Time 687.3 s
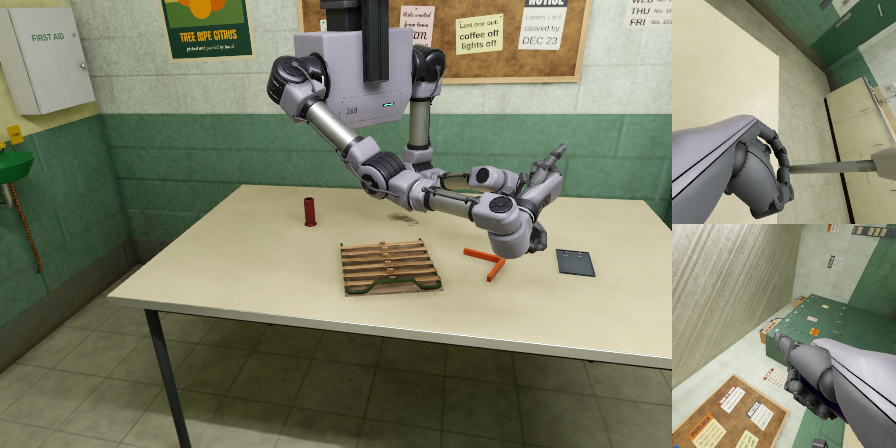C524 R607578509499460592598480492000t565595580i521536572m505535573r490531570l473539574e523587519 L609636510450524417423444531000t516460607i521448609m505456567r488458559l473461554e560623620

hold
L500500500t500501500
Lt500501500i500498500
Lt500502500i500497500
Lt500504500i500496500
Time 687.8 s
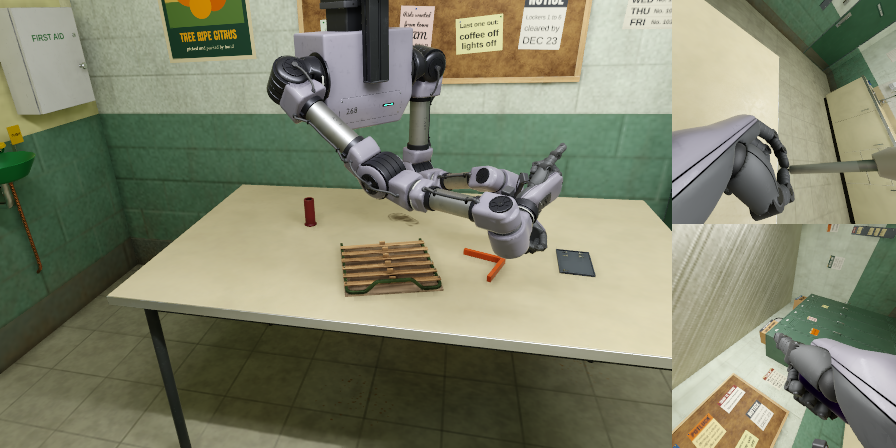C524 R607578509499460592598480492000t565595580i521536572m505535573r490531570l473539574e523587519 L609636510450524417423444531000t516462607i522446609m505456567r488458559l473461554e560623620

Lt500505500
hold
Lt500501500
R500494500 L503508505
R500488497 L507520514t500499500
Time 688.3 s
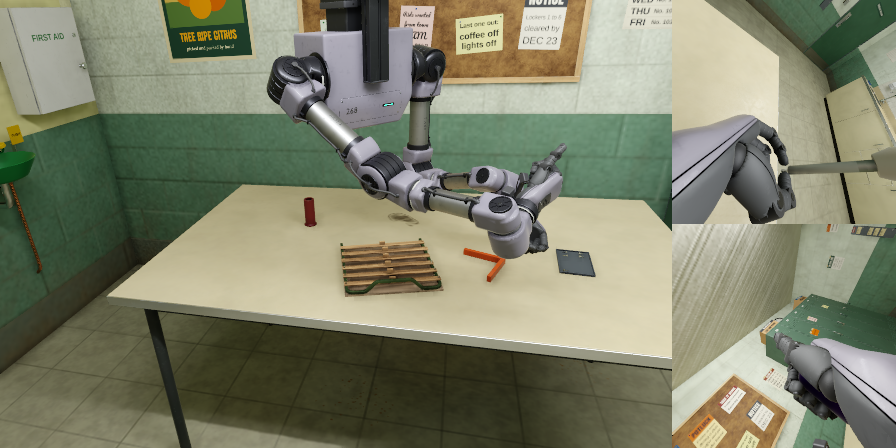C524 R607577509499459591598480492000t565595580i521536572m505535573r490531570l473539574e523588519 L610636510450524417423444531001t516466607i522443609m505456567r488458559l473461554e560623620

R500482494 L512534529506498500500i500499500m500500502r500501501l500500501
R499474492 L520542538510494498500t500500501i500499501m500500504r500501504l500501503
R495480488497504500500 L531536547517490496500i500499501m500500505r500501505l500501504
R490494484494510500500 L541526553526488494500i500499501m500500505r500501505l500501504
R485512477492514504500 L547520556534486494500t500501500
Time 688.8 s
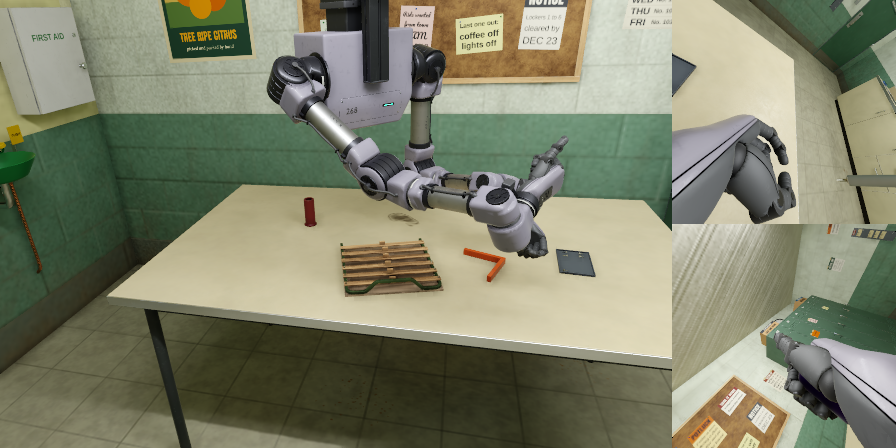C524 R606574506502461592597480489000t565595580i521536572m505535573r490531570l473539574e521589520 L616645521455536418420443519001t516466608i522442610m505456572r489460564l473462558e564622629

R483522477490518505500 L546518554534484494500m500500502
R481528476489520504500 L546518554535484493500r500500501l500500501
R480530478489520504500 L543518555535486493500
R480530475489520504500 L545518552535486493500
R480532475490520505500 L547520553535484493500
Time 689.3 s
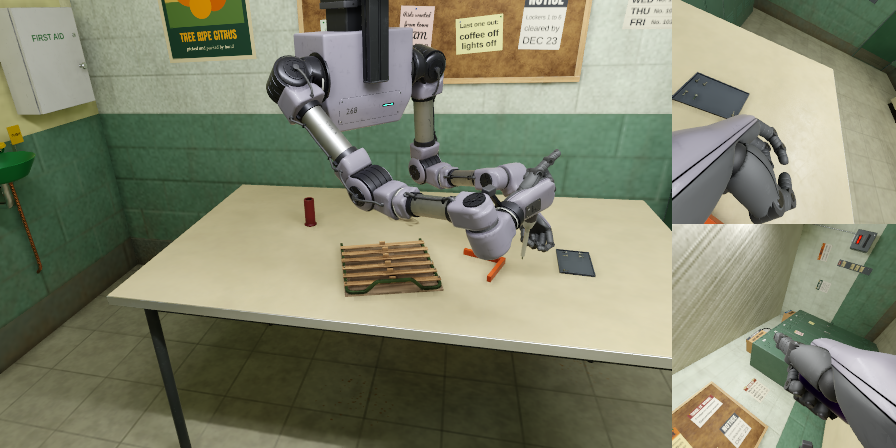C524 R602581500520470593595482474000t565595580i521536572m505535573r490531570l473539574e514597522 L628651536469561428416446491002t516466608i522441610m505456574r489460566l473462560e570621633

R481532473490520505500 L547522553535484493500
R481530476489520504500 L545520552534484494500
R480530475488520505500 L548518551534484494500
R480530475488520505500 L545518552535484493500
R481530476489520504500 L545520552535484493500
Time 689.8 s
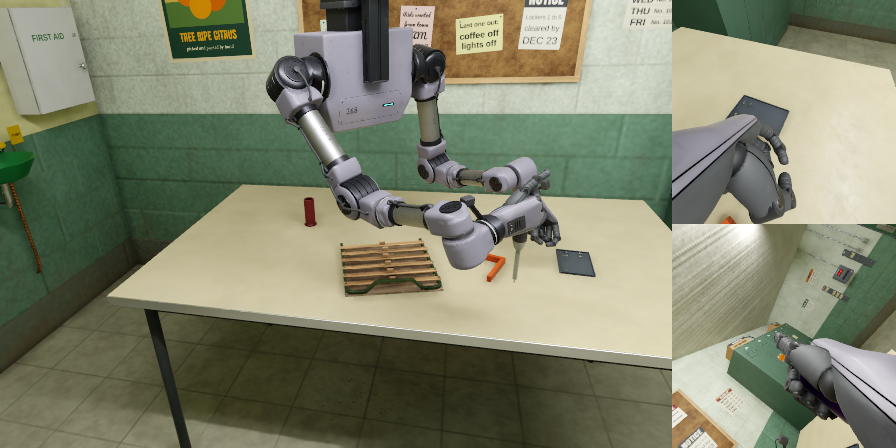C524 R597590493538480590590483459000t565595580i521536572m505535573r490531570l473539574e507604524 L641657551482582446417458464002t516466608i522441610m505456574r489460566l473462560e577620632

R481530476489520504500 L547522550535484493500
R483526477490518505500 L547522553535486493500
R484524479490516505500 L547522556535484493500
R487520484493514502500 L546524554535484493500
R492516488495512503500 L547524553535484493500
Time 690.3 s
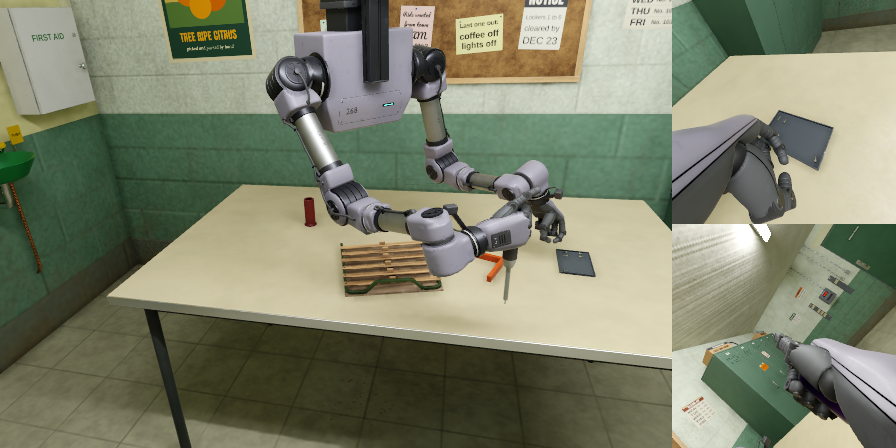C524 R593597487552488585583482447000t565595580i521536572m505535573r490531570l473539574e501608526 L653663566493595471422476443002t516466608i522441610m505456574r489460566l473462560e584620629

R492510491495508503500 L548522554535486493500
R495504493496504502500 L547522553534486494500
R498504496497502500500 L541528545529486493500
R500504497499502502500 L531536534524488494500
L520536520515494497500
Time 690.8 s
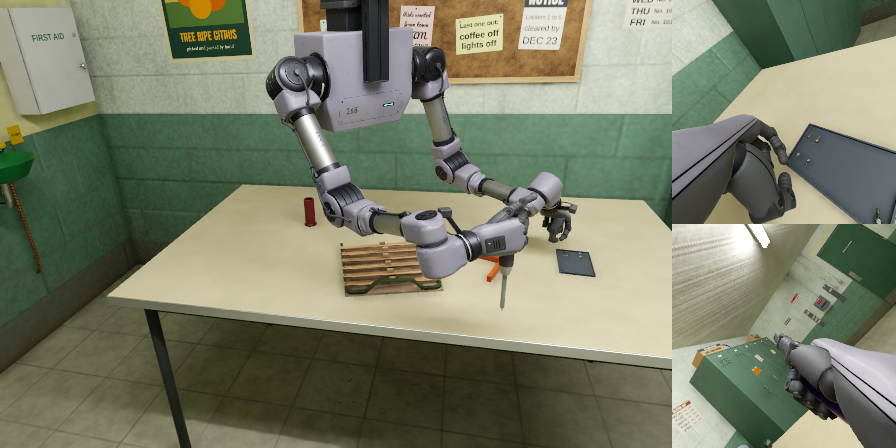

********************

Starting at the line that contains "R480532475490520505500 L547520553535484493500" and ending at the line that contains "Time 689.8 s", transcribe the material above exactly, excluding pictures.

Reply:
R480532475490520505500 L547520553535484493500
Time 689.3 s
C524 R602581500520470593595482474000t565595580i521536572m505535573r490531570l473539574e514597522 L628651536469561428416446491002t516466608i522441610m505456574r489460566l473462560e570621633

R481532473490520505500 L547522553535484493500
R481530476489520504500 L545520552534484494500
R480530475488520505500 L548518551534484494500
R480530475488520505500 L545518552535484493500
R481530476489520504500 L545520552535484493500
Time 689.8 s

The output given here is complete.